Comment by linguae

6 months ago

Interestingly enough, even non-monopoly large corporations once had labs where researchers had a good deal of freedom and where the projects were not required to be directly tied to business objectives. Hewlett-Packard, Digital Equipment Corporation, Sun Microsystems, Fujitsu, Sony, NEC, Toshiba, and Hitachi, just to name a few, had labs back in the 80s, 90s, and 2000s. As late as the early 2010s, a PhD graduate in computer science had options in industry to do research that wasn’t tied to short-term business priorities.

Unfortunately these opportunities have dried up as companies either got rid of their research labs or shifted the focus of their research labs to be more tied to immediate business needs. Many of my former classmates and colleagues who were industrial researchers are now software engineers, and not due to intentionally changing careers.
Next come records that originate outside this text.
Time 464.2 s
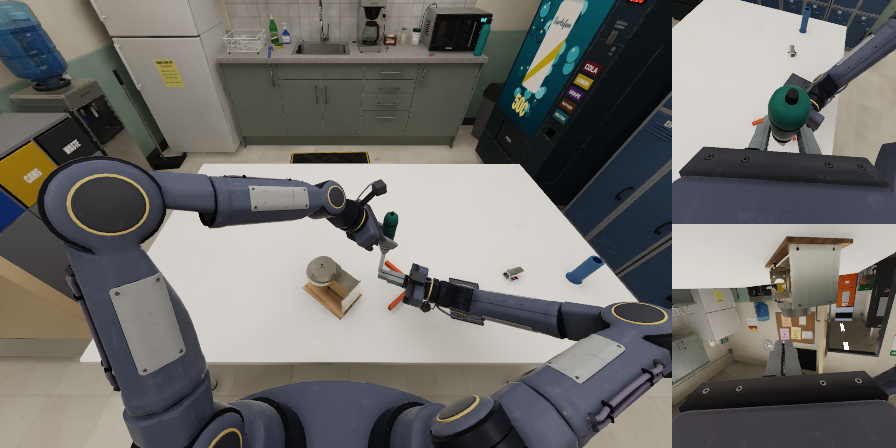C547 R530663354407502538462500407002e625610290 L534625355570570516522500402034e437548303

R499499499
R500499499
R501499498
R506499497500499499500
Academia has become the last bastion of research with fewer commercialization pressures, but academia has its “publish or perish” and fundraising pressures, and now academia is under attack in America right now.

I once worked as a researcher in an industrial lab, but the focus shifted toward more immediate productization rather than exploration. I ended up changing careers; I now teach freshman- and sophomore-level CS courses at a community college. It’s a lot of work during the school year, but I have roughly four months of the year when I could do whatever I want. Looking forward to starting my summer research project once the semester ends in a few weeks!